The law firm also claims that the 4 bps asset-based record-keeping fee charged to participants made little sense given the large size of the 401(k). Participants in the plan paid $116 each for plan administration last year, while some comparably sized plans have rates that are less than a third of that, the complaint noted.

The complaint filed in U.S. District Court in New Jersey raises two claims — one for breach of fiduciary duty of prudence and another for failure to monitor fiduciaries.

But like many other lawsuits filed recently over defined-contribution plan fees, the success of the case could hinge on a forthcoming ruling from the Supreme Court. Last week, the high court heard arguments in a case brought against Northwestern University. Next year, the justices will hand down a ruling that will likely clarify whether the mere existence of lower-cost or better-performing options on the market can be sufficient for plaintiffs to state a claim, and thus having a good chance of scoring settlements.

Because there is virtually no insight into a plan committee’s investment-selection process — prior to discovery — litigators have often relied on the existence of better options than those used in a plan to help infer that a plan sponsor was lax in its fiduciary duties.

The complaint filed by Capozzi Adler hints at this conundrum.
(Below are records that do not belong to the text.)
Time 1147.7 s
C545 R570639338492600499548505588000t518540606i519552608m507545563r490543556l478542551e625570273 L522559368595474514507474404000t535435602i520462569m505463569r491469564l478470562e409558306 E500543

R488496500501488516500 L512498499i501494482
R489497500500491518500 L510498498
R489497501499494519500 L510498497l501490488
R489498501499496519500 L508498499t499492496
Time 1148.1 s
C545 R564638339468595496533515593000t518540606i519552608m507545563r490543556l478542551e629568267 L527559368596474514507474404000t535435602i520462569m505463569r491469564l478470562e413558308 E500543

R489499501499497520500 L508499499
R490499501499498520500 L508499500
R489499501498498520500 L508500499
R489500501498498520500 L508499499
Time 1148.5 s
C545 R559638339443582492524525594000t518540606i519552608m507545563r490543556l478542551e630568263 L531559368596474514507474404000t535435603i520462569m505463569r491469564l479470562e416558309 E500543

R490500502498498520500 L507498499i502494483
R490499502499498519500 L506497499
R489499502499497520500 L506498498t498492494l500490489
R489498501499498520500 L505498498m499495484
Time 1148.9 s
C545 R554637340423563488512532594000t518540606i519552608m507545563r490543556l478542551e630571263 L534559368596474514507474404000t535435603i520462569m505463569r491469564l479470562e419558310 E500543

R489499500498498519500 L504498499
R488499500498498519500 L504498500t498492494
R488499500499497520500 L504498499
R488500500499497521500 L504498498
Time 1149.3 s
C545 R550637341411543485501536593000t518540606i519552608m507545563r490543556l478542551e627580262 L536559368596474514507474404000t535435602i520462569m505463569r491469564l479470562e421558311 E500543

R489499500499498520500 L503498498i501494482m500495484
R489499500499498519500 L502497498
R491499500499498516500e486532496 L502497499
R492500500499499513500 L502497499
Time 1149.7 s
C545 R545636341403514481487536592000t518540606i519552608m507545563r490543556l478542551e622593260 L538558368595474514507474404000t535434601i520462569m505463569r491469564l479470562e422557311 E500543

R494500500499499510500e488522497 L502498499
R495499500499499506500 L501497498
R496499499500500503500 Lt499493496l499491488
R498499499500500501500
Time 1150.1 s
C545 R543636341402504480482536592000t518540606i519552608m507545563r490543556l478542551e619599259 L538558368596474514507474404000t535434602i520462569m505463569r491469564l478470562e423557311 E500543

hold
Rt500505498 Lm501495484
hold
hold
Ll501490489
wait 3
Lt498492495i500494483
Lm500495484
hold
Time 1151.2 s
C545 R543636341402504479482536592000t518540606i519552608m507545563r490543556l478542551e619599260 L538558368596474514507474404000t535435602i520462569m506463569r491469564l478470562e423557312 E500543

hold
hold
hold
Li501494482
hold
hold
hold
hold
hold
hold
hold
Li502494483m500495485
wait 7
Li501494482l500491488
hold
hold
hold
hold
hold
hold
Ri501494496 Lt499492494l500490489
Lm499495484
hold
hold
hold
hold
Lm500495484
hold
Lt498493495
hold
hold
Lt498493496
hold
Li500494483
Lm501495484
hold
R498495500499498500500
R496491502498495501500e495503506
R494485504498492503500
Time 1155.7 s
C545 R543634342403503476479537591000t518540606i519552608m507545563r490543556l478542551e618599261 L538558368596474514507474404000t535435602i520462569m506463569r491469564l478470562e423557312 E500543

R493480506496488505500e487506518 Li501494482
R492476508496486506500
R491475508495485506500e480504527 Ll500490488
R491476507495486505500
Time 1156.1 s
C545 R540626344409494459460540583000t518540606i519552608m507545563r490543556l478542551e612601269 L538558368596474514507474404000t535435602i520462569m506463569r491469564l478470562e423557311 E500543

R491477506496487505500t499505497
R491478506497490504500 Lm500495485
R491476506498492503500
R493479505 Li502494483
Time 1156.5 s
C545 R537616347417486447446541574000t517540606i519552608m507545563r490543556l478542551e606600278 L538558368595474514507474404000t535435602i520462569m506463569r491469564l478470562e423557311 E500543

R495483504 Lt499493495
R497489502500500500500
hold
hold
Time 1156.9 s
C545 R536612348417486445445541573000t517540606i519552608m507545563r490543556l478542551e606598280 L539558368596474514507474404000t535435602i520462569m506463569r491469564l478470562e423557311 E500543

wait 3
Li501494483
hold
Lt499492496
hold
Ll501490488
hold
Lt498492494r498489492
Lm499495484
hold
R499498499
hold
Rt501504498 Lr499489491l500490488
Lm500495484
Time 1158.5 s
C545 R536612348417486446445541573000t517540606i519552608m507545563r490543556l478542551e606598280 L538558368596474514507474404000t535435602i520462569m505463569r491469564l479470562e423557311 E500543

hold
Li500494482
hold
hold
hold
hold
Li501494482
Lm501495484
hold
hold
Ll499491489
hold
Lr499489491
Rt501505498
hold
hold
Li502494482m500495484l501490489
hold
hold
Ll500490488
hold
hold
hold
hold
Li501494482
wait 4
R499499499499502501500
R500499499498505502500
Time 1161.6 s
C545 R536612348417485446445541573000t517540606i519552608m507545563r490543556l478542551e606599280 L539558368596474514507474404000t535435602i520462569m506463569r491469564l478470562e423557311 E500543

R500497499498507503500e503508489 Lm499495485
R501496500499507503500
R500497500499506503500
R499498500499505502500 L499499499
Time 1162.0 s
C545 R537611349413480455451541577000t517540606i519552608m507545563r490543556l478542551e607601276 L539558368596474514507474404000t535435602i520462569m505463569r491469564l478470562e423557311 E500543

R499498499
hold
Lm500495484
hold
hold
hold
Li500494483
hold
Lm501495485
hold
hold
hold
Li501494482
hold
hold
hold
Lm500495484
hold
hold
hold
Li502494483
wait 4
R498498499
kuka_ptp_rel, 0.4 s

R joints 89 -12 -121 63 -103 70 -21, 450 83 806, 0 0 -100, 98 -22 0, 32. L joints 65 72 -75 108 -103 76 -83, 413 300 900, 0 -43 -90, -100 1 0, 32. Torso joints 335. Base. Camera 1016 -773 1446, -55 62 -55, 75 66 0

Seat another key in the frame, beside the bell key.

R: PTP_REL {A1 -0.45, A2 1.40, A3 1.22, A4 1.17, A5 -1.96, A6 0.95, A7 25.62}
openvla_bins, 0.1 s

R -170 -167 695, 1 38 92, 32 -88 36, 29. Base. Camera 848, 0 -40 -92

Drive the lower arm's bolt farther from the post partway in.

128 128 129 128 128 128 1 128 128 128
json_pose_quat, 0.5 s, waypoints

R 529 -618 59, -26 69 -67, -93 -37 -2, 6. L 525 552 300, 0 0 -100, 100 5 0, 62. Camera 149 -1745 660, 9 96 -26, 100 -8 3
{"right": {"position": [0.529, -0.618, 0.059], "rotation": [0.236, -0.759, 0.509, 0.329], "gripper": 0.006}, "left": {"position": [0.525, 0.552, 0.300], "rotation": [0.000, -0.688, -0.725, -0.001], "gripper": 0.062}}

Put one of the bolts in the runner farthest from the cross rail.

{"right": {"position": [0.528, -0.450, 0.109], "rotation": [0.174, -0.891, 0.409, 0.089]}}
“Plaintiffs did not have and do not have actual knowledge of the specifics of defendants’ decision-making process with respect to the plan,” the complaint read. The plaintiffs had requested the plan’s investment committee minutes, but the company declined to provide those, the law firm stated.

“Reviewing meeting minutes, when they exist, is the bare minimum needed to peek into a fiduciary’s monitoring process,” the complaint stated. “But in most cases even that is not sufficient.”

Nokia of America did not respond to a request for comment.